Сказав такую грубость, он выпрямил неповоротливое туловище и опять зашагал по проходу, нелёгкая его несла.
Павел Николаевич мог, конечно, оборвать его и поставить на место, но для этого он не находил в себе обычной воли: она упала и от слов обмотанного черта ещё опускалась. Нужна была поддержка, а его в яму сталкивали. В несколько часов Русанов как потерял все положение своё, заслуги, планы на будущее — и стал семью десятками килограммов тёплого белого тела, не знающего своего завтра.
Наверно, тоска отразилась на его лице, потому что в одну из следующих проходок Ефрем, став напротив, сказал уже миролюбно:
— Если и попадёшь домой — не надолго, а-апять сюда. Рак людей любит. Кого рак клешнёй схватит — то уж до смерти.
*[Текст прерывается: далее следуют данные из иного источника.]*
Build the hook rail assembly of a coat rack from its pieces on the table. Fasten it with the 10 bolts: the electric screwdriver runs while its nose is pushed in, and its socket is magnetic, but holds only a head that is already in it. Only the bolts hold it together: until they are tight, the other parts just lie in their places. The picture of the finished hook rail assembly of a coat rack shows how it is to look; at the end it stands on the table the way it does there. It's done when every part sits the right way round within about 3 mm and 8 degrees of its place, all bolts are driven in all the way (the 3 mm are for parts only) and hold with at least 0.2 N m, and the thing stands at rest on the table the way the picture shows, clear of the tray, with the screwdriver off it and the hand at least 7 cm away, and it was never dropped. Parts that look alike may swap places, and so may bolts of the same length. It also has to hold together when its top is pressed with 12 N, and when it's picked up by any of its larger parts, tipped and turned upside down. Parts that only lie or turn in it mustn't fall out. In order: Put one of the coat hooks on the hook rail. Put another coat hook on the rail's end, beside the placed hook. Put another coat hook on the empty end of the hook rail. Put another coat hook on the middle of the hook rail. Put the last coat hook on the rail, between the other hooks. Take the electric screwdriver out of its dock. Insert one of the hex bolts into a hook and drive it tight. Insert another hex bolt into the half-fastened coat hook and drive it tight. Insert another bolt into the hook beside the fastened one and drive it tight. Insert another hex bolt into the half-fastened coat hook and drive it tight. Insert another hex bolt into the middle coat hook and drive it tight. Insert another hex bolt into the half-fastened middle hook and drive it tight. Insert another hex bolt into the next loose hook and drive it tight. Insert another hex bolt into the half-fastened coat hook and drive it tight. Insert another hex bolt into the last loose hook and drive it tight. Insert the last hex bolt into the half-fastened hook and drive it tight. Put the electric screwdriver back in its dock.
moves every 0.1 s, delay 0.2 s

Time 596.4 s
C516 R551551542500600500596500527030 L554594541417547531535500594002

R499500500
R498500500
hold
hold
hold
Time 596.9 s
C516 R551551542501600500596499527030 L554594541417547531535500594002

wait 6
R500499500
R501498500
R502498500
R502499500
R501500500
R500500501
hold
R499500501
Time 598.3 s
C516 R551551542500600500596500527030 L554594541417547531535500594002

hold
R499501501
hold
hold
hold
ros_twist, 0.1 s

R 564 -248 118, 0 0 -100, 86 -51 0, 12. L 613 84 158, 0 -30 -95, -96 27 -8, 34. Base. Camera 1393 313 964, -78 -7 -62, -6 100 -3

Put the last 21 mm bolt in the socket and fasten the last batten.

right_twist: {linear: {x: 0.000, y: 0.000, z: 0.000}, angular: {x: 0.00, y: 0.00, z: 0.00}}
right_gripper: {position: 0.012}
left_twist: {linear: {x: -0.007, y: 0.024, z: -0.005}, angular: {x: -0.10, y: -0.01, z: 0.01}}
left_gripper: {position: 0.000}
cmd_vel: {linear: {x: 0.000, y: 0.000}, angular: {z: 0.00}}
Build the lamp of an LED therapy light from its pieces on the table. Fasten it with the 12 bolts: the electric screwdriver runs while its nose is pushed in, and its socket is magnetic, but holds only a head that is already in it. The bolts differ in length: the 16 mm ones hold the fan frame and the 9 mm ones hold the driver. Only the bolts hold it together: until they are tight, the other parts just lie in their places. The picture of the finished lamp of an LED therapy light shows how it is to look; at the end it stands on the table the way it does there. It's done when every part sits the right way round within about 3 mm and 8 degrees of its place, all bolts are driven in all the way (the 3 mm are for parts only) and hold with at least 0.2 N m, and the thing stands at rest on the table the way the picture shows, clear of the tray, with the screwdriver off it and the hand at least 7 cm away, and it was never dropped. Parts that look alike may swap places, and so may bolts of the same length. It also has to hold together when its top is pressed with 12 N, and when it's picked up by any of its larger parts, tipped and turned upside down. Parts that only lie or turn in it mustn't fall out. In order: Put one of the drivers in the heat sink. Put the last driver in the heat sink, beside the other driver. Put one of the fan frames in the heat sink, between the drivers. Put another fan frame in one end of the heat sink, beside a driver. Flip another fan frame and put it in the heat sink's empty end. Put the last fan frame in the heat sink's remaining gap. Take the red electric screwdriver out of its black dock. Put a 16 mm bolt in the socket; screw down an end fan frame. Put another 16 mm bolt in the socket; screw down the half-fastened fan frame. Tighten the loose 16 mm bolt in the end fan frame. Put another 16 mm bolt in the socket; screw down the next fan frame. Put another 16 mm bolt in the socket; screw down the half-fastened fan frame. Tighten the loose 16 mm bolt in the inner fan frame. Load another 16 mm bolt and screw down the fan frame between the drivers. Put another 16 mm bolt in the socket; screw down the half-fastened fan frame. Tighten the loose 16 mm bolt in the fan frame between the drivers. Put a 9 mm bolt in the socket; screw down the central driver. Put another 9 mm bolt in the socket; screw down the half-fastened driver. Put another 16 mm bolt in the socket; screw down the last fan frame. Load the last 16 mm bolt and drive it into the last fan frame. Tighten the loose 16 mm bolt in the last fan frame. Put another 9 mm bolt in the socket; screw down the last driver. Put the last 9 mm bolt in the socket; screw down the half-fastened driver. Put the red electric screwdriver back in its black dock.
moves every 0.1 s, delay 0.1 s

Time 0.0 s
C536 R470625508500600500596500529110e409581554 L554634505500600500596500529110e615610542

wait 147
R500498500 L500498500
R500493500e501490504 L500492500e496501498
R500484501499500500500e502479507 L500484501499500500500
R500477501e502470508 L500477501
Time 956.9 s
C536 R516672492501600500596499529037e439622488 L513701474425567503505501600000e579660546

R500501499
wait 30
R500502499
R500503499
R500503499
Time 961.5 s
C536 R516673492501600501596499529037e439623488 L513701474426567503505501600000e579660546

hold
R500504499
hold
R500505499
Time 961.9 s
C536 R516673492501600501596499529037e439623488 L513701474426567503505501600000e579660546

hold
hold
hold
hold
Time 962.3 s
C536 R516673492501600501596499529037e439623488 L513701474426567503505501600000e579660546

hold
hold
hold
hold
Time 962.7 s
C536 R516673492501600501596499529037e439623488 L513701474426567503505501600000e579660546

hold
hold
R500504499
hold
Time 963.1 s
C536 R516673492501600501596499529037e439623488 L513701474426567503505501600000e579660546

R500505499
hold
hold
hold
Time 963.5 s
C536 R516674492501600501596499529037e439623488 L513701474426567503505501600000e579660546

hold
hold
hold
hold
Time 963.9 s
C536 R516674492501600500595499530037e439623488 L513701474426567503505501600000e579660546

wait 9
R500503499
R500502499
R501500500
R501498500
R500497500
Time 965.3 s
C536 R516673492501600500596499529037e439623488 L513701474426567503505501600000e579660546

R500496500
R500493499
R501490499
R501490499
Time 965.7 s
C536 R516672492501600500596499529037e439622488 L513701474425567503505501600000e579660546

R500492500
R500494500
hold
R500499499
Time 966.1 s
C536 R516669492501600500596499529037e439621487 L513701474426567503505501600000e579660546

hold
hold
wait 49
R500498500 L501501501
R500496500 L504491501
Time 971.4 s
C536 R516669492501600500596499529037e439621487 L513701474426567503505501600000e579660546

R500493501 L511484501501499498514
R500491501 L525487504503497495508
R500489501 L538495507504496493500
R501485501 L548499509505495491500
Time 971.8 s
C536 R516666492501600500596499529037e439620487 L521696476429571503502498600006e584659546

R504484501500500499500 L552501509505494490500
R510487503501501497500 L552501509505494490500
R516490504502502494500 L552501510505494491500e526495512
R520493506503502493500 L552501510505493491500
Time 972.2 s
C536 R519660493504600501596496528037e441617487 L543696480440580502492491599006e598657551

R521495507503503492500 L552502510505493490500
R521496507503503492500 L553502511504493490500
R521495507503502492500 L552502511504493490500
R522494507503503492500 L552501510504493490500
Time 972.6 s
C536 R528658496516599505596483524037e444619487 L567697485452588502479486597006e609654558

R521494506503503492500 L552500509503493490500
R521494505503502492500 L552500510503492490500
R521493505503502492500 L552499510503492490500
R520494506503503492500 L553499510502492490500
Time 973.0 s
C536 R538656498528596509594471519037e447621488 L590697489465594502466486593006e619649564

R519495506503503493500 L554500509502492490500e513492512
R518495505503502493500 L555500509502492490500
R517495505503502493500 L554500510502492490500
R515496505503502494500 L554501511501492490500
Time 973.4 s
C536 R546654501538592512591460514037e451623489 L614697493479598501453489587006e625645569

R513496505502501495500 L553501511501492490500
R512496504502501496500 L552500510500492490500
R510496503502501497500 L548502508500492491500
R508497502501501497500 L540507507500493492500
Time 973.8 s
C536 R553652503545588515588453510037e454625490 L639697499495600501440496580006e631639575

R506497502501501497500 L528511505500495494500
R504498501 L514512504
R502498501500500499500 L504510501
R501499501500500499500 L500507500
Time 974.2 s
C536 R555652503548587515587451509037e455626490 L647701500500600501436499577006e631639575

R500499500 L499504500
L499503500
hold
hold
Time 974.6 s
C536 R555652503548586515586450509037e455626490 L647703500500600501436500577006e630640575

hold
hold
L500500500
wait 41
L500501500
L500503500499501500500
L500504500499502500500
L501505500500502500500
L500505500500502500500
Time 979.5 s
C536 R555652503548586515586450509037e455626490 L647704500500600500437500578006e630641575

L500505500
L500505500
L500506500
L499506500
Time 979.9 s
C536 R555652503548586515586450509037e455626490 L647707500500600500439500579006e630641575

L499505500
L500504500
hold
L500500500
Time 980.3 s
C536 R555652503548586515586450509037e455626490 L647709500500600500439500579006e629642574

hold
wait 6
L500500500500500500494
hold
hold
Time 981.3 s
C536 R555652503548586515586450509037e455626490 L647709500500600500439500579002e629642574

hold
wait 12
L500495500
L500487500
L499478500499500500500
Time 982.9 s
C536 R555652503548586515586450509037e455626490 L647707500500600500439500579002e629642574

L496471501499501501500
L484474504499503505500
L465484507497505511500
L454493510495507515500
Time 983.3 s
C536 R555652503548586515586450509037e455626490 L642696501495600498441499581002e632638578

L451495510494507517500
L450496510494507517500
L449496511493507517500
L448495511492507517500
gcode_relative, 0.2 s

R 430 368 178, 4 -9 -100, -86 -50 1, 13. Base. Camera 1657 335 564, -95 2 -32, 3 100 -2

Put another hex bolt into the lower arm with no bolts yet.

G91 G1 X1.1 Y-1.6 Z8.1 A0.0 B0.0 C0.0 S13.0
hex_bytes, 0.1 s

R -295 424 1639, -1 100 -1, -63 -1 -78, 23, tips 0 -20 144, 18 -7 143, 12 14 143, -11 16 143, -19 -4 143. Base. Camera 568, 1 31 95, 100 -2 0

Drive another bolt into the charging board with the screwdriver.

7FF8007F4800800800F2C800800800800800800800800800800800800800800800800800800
Не было сил Павла Николаевича возражать — и Ефрем опять занялся ходить. Да и кому было в комнате его осадить! — все лежали какие-то прибитые или нерусские. По той стене, где из-за печного выступа помещалось только четыре койки, одна койка — прямо против русановской, ноги к ногам через проход, была Ефремова, а на трёх остальных совсем были юнцы: простоватый смуглявый хлопец у печки, молодой узбек с костылём, а у окна — худой, как глист, и скрюченный на своей койке пожелтевший стонущий парень. В этом же ряду, где был Павел Николаевич, налево лежали два нацмена, потом у двери русский пацан, рослый, стриженный под машинку, сидел читал, — а по другую руку на последней приоконной койке тоже сидел будто русский, но не обрадуешься такому соседству: морда у него была бандитская. Так он выглядел, наверно, от шрама (начинался шрам близ угла рта и переходил по низу левой щеки почти на шею); а может быть от непричёсанных дыбливых чёрных волос, торчавших и вверх и вбок; а может вообще от грубого жёсткого выражения. Бандюга этот туда же тянулся к культуре — дочитывал книгу.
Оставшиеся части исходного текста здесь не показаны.